Please always read release notes to see if a rolling upgrade to the next minor or major RabbitMQ version is possible.

Key CLI Tool Commands

  • To list feature flags:
    rabbitmqctl list_feature_flags
  • To enable a feature flag (or all currently disabled flags):
    rabbitmqctl enable_feature_flag <all | name>

It is also possible to list and enable feature flags from the Management plugin UI, in "Admin > Feature flags".

Examples

Example 1: Compatible Nodes

Example 1: 2 compatible nodes, the first node A has feature flags enabled and includes Toaster (set to ON), Coffee Maker (set to OFF), and Juicer Machine (set to OFF and deactivated). The second node, node B has feature flags enabled and includes Toaster (set to ON) and Coffee Maker (set to OFF).

Example 1: Compatible Nodes

  • If nodes A and B are not clustered, they can be clustered.
  • If nodes A and B are clustered:
    • "Coffee maker" can be enabled.
    • "Juicer machine" cannot be enabled because it is unsupported by node B.

Example 2: Incompatible Nodes

Example 2: 2 incompatible nodes, the first node A has feature flags enabled and includes Toaster (set to ON), Coffee Maker (set to OFF), and Juicer Machine (set to ON). The second node, node B has feature flags enabled and includes Toaster (set to ON) and Coffee Maker (set to OFF).

Example 2: Incompatible Nodes

  • If nodes A and B are not clustered, they cannot be clustered because "Juicer machine" is unsupported on node B.
  • If nodes A and B are clustered and "Juicer machine" was enabled while node B was stopped, node B cannot re-join the cluster on restart.

Feature Flags and RabbitMQ Versions

As covered earlier, the feature flags subsystem's primary goal is to allow upgrades regardless of the version of cluster members, to the extent possible.

Feature flags make it possible to safely perform a rolling upgrade to the next patch or minor release, except if it is stated otherwise in the release notes. Indeed, there are some changes which cannot be implemented as feature flags.

Feature flags compatibility with different RabbitMQ versions.

Feature flags compatibility with different RabbitMQ versions.

However, note that only upgrading from one minor to the next minor or major is supported.
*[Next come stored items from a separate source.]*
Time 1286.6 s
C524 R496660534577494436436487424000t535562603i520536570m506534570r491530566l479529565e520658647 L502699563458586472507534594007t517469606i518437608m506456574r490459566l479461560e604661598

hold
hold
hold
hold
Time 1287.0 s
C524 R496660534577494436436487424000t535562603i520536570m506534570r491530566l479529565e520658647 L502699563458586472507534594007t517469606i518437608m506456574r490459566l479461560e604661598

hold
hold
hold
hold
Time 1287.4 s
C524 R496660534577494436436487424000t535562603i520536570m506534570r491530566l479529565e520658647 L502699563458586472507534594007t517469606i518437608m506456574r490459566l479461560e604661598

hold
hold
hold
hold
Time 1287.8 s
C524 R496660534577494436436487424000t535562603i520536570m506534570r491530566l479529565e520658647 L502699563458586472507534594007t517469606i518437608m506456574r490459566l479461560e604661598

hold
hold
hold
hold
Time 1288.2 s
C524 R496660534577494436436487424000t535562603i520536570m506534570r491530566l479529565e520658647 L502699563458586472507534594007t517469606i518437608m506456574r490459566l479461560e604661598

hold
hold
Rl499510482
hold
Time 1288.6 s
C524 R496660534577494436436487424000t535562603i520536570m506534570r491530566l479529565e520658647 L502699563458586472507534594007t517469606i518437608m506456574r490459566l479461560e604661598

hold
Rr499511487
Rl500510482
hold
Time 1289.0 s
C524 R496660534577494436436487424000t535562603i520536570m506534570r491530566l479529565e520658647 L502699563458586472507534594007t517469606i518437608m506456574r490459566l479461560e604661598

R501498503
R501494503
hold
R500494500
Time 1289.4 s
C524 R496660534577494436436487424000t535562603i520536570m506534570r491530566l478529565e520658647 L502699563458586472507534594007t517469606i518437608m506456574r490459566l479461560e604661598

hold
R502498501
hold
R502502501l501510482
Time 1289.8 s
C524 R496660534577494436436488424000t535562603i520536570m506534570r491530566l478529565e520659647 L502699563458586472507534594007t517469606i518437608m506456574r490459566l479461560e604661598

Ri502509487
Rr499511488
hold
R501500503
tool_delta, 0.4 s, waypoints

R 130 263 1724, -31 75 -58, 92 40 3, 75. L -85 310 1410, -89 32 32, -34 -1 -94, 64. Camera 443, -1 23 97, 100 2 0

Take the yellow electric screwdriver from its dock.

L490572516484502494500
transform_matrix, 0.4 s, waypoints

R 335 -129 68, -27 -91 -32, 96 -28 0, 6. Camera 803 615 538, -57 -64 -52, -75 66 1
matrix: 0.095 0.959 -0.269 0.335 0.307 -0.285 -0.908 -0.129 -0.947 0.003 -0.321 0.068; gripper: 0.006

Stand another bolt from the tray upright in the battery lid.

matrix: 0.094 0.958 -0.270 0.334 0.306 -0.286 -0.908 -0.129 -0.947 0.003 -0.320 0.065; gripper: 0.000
To upgrade from e.g. 3.9.16 to 3.12.3, it is necessary to upgrade to 3.9.29 first, then to the latest 3.10 patch release, then the latest 3.11 release, then 3.12.3. After certain steps in the upgrade process it will also be necessary to enable all stable feature flags available in that version. For example, 3.12.0 is a release that requires all feature flags to be enabled before a node can be upgraded to it.

Likewise if there is one or more minor release branches between the minor version used and the next major release. That might work (i.e. there could be no incompatible changes between major releases), but this scenario is unsupported by design for the following reasons:

  • Skipping minor versions is not tested in CI.
  • Non-sequential releases may or may not support the same set of feature flags. Feature flags present for several minor branches can be marked as required and their associated feature/behavior is now implicitly enabled by default. The compatibility code is removed in the process, preventing clustering with older nodes. Remember their purpose is to allow upgrades, they are not a configuration mechanism.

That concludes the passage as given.